Lee Delia Pei Shan, Low Jasmine Hui Min, Chen Jacklyn Ruilin, Zimmermann Diane, Actis-Goretta Lucas, Kim Jung Eun
Department of Food Science and Technology, National University of Singapore, Singapore.
Nestlé Research Singapore Hub, Singapore.
Adv Nutr. 2020 Nov 16;11(6):1529-1543. doi: 10.1093/advances/nmaa074.

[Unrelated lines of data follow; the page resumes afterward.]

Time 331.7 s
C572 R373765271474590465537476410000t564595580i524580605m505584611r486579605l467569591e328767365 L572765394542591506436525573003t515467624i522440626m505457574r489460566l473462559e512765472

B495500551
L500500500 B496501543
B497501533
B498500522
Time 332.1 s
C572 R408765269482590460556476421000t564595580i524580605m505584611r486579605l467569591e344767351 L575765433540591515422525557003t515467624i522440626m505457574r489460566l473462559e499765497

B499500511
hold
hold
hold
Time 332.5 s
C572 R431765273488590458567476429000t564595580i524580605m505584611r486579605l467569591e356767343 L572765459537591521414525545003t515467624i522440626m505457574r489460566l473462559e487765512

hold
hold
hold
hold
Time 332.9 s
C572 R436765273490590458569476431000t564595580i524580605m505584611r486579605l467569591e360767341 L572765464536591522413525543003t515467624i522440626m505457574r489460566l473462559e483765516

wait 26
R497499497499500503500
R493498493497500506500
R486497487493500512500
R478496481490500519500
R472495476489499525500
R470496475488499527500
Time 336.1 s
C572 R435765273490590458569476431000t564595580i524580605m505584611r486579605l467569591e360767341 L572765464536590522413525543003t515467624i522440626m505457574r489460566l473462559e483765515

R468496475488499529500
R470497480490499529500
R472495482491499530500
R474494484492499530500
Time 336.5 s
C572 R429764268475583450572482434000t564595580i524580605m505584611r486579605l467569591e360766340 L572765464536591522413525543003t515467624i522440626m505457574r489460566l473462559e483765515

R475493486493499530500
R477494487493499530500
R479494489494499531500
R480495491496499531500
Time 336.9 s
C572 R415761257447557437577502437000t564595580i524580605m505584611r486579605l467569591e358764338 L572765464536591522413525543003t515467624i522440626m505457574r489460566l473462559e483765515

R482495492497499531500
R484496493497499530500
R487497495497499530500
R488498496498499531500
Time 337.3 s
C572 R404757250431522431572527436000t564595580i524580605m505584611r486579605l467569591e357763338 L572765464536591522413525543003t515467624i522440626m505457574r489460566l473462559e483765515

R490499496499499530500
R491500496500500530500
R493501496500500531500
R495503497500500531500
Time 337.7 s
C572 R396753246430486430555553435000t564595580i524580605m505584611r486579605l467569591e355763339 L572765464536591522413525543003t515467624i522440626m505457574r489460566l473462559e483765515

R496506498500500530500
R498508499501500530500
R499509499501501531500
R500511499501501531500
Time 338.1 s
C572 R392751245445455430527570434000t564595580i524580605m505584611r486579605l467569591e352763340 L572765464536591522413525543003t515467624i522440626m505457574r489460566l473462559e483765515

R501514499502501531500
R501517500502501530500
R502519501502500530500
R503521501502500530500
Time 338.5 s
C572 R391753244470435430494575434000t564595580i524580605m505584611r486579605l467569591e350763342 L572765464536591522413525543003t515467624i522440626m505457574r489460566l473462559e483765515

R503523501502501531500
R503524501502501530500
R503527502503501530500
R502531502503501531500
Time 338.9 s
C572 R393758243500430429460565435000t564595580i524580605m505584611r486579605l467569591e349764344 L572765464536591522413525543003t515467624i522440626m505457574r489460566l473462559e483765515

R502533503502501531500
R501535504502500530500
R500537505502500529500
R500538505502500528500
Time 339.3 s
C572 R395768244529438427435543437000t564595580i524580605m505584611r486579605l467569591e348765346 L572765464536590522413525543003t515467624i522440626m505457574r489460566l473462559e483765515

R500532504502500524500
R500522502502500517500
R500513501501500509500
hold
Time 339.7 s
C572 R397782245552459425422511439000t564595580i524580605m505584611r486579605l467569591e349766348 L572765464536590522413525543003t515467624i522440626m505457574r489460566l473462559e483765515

The use of postprandial triglyceride (ppTG) as a cardiovascular disease risk indicator has gained recent popularity. However, the influence of different foods or food ingredients on the ppTG response has not been comprehensively characterized. A systematic literature review and meta-analysis was conducted to assess the effects of foods or food ingredients on the ppTG response. PubMed, MEDLINE, Cochrane, and CINAHL databases were searched for relevant acute (<24-h) randomized controlled trials published up to September 2018. Based on our selection criteria, 179 relevant trials (366 comparisons) were identified and systematically compiled into distinct food or food ingredient categories. A ppTG-lowering effect was noted for soluble fiber (Hedges' giAUC = -0.72; 95% CI: -1.33, -0.11), sodium bicarbonate mineral water (Hedges' gAUC = -0.42; 95% CI: -0.79, -0.04), diacylglycerol oil (Hedges' giAUC = -0.38; 95% CI: -0.75, -0.00), and whey protein when it was contrasted with other proteins. The fats group showed significant but opposite effects depending on the outcome measure used (Hedges' giAUC = -0.32; 95% CI: -0.61, -0.03; and Hedges' gAUC = 0.16; 95% CI: 0.06, 0.26). Data for other important food groups (nuts, vegetables, and polyphenols) were also assessed but of limited availability. Assessing for oral fat tolerance test (OFTT) recommendation compliance, most trials were ≥4 h long but lacked a sufficiently high fat challenge. iAUC and AUC were more common measures of ppTG. Overall, our analyses indicate that the effects on ppTG by different food groups are diverse, largely influenced by the type of food or food ingredient within the same group. The type of ppTG measurement can also influence the response.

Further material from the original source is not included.